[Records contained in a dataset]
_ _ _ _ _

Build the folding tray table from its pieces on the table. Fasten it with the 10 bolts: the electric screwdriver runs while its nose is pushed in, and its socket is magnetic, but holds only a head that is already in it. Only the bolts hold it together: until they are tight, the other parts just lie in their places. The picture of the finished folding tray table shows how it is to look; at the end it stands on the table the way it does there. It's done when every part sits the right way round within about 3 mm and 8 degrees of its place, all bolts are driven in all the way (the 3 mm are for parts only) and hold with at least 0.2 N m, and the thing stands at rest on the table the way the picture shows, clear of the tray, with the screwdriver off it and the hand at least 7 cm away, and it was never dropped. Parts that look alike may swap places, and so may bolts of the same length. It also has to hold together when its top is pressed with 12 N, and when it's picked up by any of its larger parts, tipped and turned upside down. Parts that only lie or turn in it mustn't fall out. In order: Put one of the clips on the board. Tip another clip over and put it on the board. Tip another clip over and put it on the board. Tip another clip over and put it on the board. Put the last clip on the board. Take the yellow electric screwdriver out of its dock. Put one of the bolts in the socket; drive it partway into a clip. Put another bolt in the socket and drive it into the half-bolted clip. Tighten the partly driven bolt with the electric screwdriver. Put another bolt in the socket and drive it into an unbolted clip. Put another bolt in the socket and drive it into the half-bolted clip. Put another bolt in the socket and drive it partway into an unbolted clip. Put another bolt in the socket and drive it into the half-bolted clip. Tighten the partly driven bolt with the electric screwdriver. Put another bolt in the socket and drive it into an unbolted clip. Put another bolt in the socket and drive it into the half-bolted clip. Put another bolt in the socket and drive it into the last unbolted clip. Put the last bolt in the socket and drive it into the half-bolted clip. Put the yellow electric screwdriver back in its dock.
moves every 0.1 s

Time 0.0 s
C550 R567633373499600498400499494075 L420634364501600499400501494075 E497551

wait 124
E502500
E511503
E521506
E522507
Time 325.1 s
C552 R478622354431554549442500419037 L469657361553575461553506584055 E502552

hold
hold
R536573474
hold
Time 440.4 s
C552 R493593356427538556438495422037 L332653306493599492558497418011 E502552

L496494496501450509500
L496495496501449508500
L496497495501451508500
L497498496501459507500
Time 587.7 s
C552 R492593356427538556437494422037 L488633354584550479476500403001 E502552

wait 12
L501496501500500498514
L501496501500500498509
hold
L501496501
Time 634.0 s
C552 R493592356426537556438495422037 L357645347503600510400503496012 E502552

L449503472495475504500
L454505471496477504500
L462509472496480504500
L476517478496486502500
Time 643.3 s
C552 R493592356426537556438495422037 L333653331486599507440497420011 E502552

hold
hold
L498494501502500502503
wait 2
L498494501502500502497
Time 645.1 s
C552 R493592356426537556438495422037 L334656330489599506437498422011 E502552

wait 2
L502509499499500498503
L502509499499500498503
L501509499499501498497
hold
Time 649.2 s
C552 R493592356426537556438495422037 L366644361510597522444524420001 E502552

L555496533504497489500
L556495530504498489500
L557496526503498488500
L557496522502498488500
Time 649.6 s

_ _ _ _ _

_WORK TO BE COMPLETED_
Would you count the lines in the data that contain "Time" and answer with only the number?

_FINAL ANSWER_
9